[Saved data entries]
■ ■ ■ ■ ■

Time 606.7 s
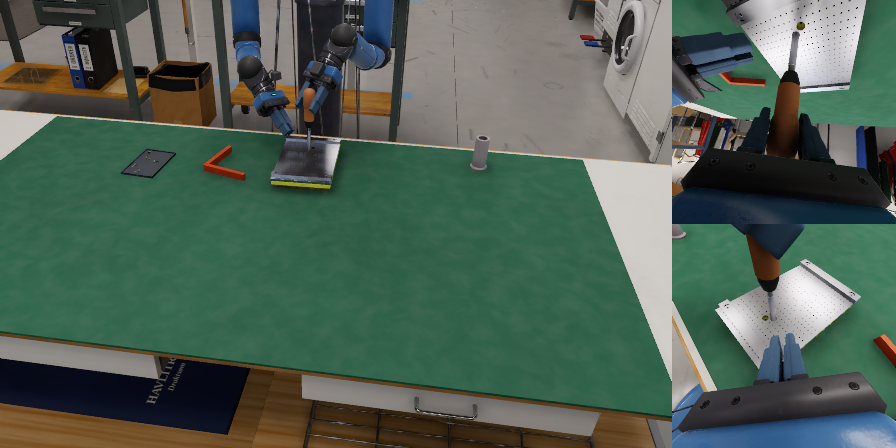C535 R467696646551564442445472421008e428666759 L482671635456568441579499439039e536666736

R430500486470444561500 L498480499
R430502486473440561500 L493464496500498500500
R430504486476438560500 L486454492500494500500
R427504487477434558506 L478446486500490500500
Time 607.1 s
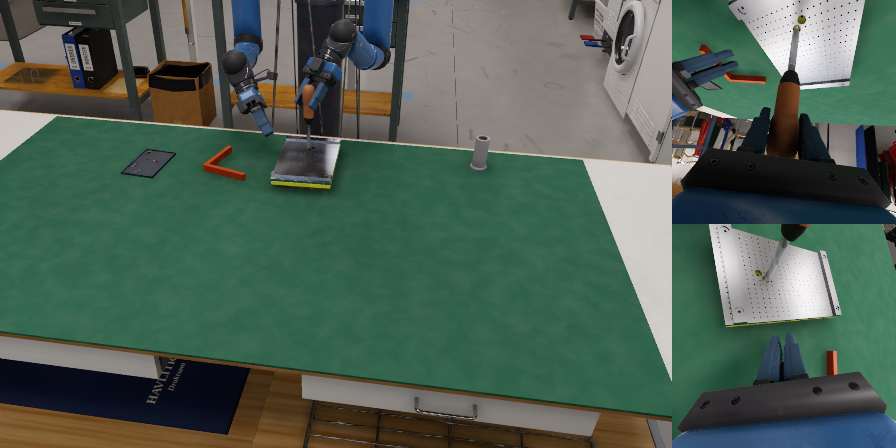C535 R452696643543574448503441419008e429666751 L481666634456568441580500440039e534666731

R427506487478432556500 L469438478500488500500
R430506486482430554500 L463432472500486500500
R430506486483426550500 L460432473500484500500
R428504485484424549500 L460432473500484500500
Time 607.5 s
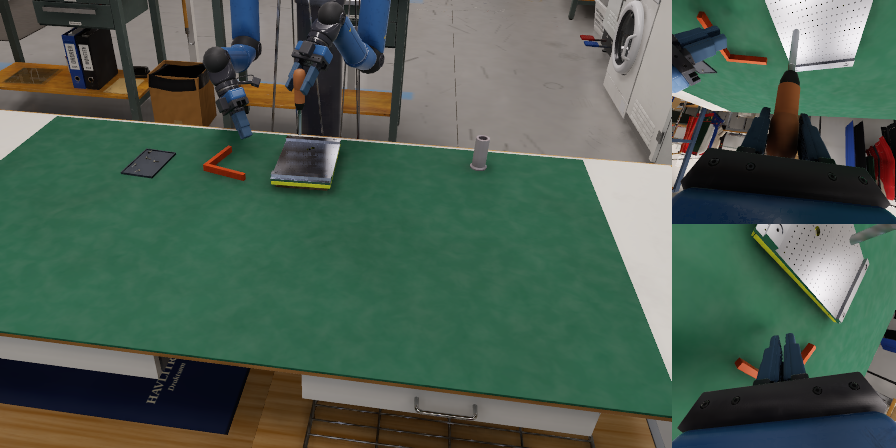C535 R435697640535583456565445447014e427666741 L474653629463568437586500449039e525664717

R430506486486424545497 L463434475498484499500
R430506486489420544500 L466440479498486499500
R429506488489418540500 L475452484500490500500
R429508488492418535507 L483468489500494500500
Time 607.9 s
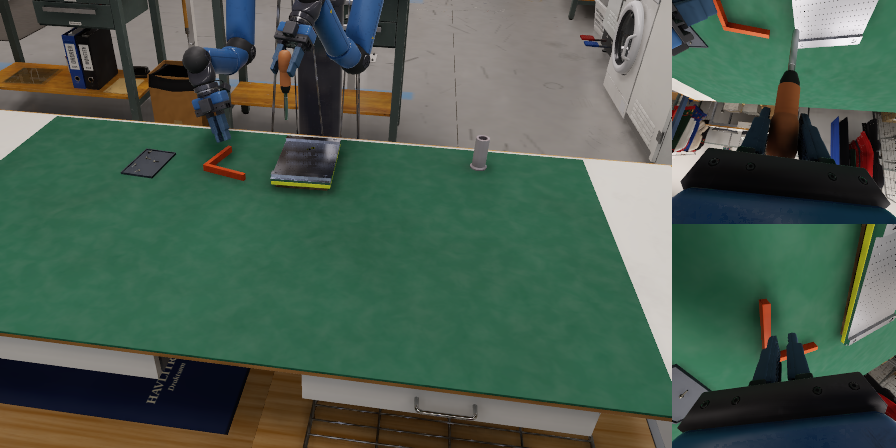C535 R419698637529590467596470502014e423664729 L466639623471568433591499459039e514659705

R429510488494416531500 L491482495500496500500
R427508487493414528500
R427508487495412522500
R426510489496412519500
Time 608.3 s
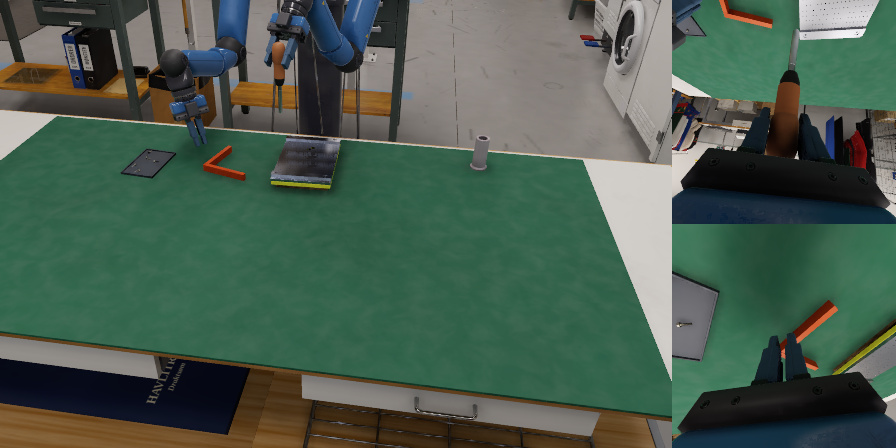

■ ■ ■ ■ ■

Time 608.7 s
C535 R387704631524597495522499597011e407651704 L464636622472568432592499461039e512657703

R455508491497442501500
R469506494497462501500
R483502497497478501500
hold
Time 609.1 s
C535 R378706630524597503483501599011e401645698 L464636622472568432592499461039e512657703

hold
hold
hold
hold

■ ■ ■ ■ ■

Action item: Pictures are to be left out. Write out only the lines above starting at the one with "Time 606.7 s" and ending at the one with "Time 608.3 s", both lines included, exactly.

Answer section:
Time 606.7 s
C535 R467696646551564442445472421008e428666759 L482671635456568441579499439039e536666736

R430500486470444561500 L498480499
R430502486473440561500 L493464496500498500500
R430504486476438560500 L486454492500494500500
R427504487477434558506 L478446486500490500500
Time 607.1 s
C535 R452696643543574448503441419008e429666751 L481666634456568441580500440039e534666731

R427506487478432556500 L469438478500488500500
R430506486482430554500 L463432472500486500500
R430506486483426550500 L460432473500484500500
R428504485484424549500 L460432473500484500500
Time 607.5 s
C535 R435697640535583456565445447014e427666741 L474653629463568437586500449039e525664717

R430506486486424545497 L463434475498484499500
R430506486489420544500 L466440479498486499500
R429506488489418540500 L475452484500490500500
R429508488492418535507 L483468489500494500500
Time 607.9 s
C535 R419698637529590467596470502014e423664729 L466639623471568433591499459039e514659705

R429510488494416531500 L491482495500496500500
R427508487493414528500
R427508487495412522500
R426510489496412519500
Time 608.3 s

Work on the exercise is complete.